Political Corpses as Propaganda Props
The week-long deification of the late John McCain was quite the deep-state performance: Three “state funerals”(in Phoenix, D.C., and Annapolis) accompanied by the constant clucking of the “mainstream” media about how the epitome of a deep-state insider — son and grandson of U.S. Navy admirals, mass murderer of Vietnamese peasants, “Keating Five” criminal conspirator, friend of “the right kind” of Middle East terrorists, lifelong government employee whose senate office was ground zero for defense industry lobbyists for the past several decades — is somehow an anti-establishment “maverick.” The televised sobbing of the very appropriately named Senator Jeff Flake was rich, as were proposals to name a government building after McCain and the seemingly endless feigned sorrow in the voices of television talking heads.

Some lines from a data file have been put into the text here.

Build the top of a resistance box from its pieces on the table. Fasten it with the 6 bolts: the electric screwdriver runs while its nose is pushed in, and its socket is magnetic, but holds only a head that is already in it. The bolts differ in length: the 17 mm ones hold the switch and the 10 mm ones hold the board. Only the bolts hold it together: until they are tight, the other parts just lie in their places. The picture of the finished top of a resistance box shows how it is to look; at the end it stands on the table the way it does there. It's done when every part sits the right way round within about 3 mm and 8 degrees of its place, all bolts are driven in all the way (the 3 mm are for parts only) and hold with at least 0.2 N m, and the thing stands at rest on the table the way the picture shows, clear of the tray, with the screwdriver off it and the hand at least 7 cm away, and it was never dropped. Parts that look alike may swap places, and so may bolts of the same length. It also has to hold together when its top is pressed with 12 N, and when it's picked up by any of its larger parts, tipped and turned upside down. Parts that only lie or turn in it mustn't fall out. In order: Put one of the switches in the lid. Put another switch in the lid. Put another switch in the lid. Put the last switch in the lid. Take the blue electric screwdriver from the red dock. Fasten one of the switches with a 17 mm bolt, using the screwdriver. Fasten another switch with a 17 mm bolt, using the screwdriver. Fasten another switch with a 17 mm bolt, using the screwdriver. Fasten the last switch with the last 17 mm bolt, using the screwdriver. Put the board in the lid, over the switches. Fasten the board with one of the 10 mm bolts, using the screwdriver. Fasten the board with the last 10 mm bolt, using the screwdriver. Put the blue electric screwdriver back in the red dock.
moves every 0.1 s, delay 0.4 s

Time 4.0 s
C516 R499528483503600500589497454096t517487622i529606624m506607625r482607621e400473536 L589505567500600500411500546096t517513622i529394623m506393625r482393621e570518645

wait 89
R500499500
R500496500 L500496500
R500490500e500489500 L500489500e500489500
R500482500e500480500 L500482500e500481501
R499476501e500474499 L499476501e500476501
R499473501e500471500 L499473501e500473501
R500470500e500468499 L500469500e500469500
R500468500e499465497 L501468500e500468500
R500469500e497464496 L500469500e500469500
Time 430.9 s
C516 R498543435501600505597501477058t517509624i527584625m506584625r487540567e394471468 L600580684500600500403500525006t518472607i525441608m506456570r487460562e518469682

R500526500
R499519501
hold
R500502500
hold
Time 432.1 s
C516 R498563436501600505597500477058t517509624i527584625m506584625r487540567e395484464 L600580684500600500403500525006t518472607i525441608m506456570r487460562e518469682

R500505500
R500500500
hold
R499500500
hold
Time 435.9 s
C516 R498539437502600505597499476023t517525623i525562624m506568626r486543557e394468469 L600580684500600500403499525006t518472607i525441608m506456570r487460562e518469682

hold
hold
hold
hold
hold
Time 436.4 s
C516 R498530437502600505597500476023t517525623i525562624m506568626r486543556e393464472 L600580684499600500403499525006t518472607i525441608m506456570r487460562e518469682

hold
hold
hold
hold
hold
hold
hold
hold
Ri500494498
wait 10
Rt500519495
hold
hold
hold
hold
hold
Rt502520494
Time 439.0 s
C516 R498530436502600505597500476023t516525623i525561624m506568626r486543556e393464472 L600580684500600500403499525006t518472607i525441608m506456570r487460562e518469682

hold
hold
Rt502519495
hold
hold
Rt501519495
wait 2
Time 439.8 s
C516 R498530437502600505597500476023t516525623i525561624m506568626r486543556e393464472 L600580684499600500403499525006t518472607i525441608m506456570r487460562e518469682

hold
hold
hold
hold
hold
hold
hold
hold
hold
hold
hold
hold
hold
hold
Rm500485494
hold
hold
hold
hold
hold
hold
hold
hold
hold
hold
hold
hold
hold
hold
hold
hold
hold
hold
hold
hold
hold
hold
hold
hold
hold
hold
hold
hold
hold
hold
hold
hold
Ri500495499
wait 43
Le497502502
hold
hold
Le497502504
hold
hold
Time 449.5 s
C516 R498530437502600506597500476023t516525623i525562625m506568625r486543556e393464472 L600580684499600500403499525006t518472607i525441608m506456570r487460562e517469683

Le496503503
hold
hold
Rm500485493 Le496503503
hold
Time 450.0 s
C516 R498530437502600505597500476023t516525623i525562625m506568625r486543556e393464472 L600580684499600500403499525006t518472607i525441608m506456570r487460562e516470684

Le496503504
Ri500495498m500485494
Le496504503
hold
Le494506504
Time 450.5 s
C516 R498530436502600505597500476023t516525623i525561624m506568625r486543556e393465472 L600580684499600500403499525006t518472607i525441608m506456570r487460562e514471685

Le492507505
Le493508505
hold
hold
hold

Deep state propagandists and their media apologists apparently believe that a dead politician can be worth his weight in gold if a big enough spectacle of lies and superstitions can be concocted after the “great man’s” demise and used in support of the current regime. As Murray Rothbard argued in an essay entitled “The Nature of the State,” “it is precisely the function of the State’s ideological minions and allies to explain to the public that the Emperor does indeed have a fine set of clothes . . . The age-old success of the ideologists of the State is perhaps the most gigantic hoax in the history of mankind.”
As with so many other statist stunts and superstitions, it all started with Lincoln. As Larry Tagg wrote in his book, The Unpopular Mr. Lincoln: The Story of America’s Most Reviled President, during his lifetime Lincoln was by far the most hated and despised of all U.S. presidents but became a “sudden saint” in death.